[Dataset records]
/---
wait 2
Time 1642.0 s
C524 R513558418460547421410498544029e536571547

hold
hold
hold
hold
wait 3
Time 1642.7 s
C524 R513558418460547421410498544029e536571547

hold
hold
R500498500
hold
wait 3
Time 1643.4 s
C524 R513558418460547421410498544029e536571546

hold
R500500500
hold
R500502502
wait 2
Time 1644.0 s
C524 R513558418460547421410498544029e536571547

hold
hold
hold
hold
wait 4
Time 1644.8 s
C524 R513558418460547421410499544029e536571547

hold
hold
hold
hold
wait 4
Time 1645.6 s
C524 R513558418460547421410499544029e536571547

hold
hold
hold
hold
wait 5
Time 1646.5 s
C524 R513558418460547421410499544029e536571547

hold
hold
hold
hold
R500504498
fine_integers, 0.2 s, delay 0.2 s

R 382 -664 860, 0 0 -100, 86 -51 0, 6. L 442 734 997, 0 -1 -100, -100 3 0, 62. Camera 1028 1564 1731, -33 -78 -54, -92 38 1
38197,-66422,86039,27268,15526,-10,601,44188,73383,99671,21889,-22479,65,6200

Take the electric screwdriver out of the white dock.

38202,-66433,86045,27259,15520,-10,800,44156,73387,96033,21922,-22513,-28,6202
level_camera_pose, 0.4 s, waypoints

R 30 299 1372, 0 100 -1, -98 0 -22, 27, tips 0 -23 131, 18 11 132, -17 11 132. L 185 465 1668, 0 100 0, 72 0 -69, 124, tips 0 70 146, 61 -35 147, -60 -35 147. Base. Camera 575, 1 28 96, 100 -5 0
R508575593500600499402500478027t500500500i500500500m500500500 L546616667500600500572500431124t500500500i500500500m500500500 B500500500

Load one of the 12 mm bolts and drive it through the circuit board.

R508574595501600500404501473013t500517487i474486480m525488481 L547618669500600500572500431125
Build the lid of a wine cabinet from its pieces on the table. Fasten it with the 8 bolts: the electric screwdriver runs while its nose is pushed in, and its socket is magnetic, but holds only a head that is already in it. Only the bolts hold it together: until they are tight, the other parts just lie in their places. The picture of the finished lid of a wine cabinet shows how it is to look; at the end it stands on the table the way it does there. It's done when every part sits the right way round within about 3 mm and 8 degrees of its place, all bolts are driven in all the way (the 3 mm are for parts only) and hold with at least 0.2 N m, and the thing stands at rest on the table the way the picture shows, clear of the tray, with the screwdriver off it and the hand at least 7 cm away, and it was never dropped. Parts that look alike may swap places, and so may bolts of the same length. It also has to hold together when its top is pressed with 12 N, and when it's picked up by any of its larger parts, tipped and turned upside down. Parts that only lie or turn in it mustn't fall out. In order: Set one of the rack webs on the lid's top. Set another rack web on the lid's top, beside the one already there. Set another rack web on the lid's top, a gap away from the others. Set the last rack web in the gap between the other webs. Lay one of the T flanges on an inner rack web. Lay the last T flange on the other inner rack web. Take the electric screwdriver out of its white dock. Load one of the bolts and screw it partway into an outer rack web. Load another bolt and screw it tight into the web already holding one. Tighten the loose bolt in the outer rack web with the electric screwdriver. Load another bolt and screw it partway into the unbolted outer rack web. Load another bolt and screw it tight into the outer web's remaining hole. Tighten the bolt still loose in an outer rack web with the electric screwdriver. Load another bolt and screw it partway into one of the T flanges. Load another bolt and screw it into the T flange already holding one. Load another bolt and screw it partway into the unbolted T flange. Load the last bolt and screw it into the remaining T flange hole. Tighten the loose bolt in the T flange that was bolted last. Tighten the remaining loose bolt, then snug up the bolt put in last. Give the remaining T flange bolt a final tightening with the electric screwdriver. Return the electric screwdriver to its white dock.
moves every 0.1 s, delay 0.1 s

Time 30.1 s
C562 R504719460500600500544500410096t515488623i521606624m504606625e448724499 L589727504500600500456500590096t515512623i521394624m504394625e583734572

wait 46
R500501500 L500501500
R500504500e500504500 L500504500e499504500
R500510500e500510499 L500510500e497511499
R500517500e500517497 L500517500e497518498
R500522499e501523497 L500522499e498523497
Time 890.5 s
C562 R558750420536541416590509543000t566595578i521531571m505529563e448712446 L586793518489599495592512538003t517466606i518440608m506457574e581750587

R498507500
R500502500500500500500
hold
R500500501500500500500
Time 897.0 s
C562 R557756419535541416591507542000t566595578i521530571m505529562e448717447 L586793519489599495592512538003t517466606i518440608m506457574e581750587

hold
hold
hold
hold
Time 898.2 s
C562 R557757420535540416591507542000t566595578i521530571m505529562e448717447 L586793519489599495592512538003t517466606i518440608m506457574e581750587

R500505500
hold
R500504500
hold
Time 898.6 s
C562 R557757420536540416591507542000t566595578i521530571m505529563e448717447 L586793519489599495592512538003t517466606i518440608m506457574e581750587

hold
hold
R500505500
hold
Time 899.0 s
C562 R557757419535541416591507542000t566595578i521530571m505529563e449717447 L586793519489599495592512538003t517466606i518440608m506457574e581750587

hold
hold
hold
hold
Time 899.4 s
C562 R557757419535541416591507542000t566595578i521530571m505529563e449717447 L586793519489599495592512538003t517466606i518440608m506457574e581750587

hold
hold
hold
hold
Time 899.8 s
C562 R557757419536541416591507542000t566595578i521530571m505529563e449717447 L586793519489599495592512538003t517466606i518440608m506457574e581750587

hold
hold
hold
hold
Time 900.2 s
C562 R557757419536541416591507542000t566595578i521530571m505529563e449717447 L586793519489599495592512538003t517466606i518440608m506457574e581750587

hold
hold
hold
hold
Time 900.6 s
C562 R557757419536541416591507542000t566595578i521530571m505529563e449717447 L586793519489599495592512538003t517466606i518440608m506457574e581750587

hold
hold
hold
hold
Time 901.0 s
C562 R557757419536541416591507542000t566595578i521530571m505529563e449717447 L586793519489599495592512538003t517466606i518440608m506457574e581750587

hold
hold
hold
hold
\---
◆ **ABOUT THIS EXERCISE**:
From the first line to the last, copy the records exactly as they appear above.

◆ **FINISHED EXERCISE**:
wait 2
Time 1642.0 s
C524 R513558418460547421410498544029e536571547

hold
hold
hold
hold
wait 3
Time 1642.7 s
C524 R513558418460547421410498544029e536571547

hold
hold
R500498500
hold
wait 3
Time 1643.4 s
C524 R513558418460547421410498544029e536571546

hold
R500500500
hold
R500502502
wait 2
Time 1644.0 s
C524 R513558418460547421410498544029e536571547

hold
hold
hold
hold
wait 4
Time 1644.8 s
C524 R513558418460547421410499544029e536571547

hold
hold
hold
hold
wait 4
Time 1645.6 s
C524 R513558418460547421410499544029e536571547

hold
hold
hold
hold
wait 5
Time 1646.5 s
C524 R513558418460547421410499544029e536571547

hold
hold
hold
hold
R500504498
fine_integers, 0.2 s, delay 0.2 s

R 382 -664 860, 0 0 -100, 86 -51 0, 6. L 442 734 997, 0 -1 -100, -100 3 0, 62. Camera 1028 1564 1731, -33 -78 -54, -92 38 1
38197,-66422,86039,27268,15526,-10,601,44188,73383,99671,21889,-22479,65,6200

Take the electric screwdriver out of the white dock.

38202,-66433,86045,27259,15520,-10,800,44156,73387,96033,21922,-22513,-28,6202
level_camera_pose, 0.4 s, waypoints

R 30 299 1372, 0 100 -1, -98 0 -22, 27, tips 0 -23 131, 18 11 132, -17 11 132. L 185 465 1668, 0 100 0, 72 0 -69, 124, tips 0 70 146, 61 -35 147, -60 -35 147. Base. Camera 575, 1 28 96, 100 -5 0
R508575593500600499402500478027t500500500i500500500m500500500 L546616667500600500572500431124t500500500i500500500m500500500 B500500500

Load one of the 12 mm bolts and drive it through the circuit board.

R508574595501600500404501473013t500517487i474486480m525488481 L547618669500600500572500431125
Build the lid of a wine cabinet from its pieces on the table. Fasten it with the 8 bolts: the electric screwdriver runs while its nose is pushed in, and its socket is magnetic, but holds only a head that is already in it. Only the bolts hold it together: until they are tight, the other parts just lie in their places. The picture of the finished lid of a wine cabinet shows how it is to look; at the end it stands on the table the way it does there. It's done when every part sits the right way round within about 3 mm and 8 degrees of its place, all bolts are driven in all the way (the 3 mm are for parts only) and hold with at least 0.2 N m, and the thing stands at rest on the table the way the picture shows, clear of the tray, with the screwdriver off it and the hand at least 7 cm away, and it was never dropped. Parts that look alike may swap places, and so may bolts of the same length. It also has to hold together when its top is pressed with 12 N, and when it's picked up by any of its larger parts, tipped and turned upside down. Parts that only lie or turn in it mustn't fall out. In order: Set one of the rack webs on the lid's top. Set another rack web on the lid's top, beside the one already there. Set another rack web on the lid's top, a gap away from the others. Set the last rack web in the gap between the other webs. Lay one of the T flanges on an inner rack web. Lay the last T flange on the other inner rack web. Take the electric screwdriver out of its white dock. Load one of the bolts and screw it partway into an outer rack web. Load another bolt and screw it tight into the web already holding one. Tighten the loose bolt in the outer rack web with the electric screwdriver. Load another bolt and screw it partway into the unbolted outer rack web. Load another bolt and screw it tight into the outer web's remaining hole. Tighten the bolt still loose in an outer rack web with the electric screwdriver. Load another bolt and screw it partway into one of the T flanges. Load another bolt and screw it into the T flange already holding one. Load another bolt and screw it partway into the unbolted T flange. Load the last bolt and screw it into the remaining T flange hole. Tighten the loose bolt in the T flange that was bolted last. Tighten the remaining loose bolt, then snug up the bolt put in last. Give the remaining T flange bolt a final tightening with the electric screwdriver. Return the electric screwdriver to its white dock.
moves every 0.1 s, delay 0.1 s

Time 30.1 s
C562 R504719460500600500544500410096t515488623i521606624m504606625e448724499 L589727504500600500456500590096t515512623i521394624m504394625e583734572

wait 46
R500501500 L500501500
R500504500e500504500 L500504500e499504500
R500510500e500510499 L500510500e497511499
R500517500e500517497 L500517500e497518498
R500522499e501523497 L500522499e498523497
Time 890.5 s
C562 R558750420536541416590509543000t566595578i521531571m505529563e448712446 L586793518489599495592512538003t517466606i518440608m506457574e581750587

R498507500
R500502500500500500500
hold
R500500501500500500500
Time 897.0 s
C562 R557756419535541416591507542000t566595578i521530571m505529562e448717447 L586793519489599495592512538003t517466606i518440608m506457574e581750587

hold
hold
hold
hold
Time 898.2 s
C562 R557757420535540416591507542000t566595578i521530571m505529562e448717447 L586793519489599495592512538003t517466606i518440608m506457574e581750587

R500505500
hold
R500504500
hold
Time 898.6 s
C562 R557757420536540416591507542000t566595578i521530571m505529563e448717447 L586793519489599495592512538003t517466606i518440608m506457574e581750587

hold
hold
R500505500
hold
Time 899.0 s
C562 R557757419535541416591507542000t566595578i521530571m505529563e449717447 L586793519489599495592512538003t517466606i518440608m506457574e581750587

hold
hold
hold
hold
Time 899.4 s
C562 R557757419535541416591507542000t566595578i521530571m505529563e449717447 L586793519489599495592512538003t517466606i518440608m506457574e581750587

hold
hold
hold
hold
Time 899.8 s
C562 R557757419536541416591507542000t566595578i521530571m505529563e449717447 L586793519489599495592512538003t517466606i518440608m506457574e581750587

hold
hold
hold
hold
Time 900.2 s
C562 R557757419536541416591507542000t566595578i521530571m505529563e449717447 L586793519489599495592512538003t517466606i518440608m506457574e581750587

hold
hold
hold
hold
Time 900.6 s
C562 R557757419536541416591507542000t566595578i521530571m505529563e449717447 L586793519489599495592512538003t517466606i518440608m506457574e581750587

hold
hold
hold
hold
Time 901.0 s
C562 R557757419536541416591507542000t566595578i521530571m505529563e449717447 L586793519489599495592512538003t517466606i518440608m506457574e581750587

hold
hold
hold
hold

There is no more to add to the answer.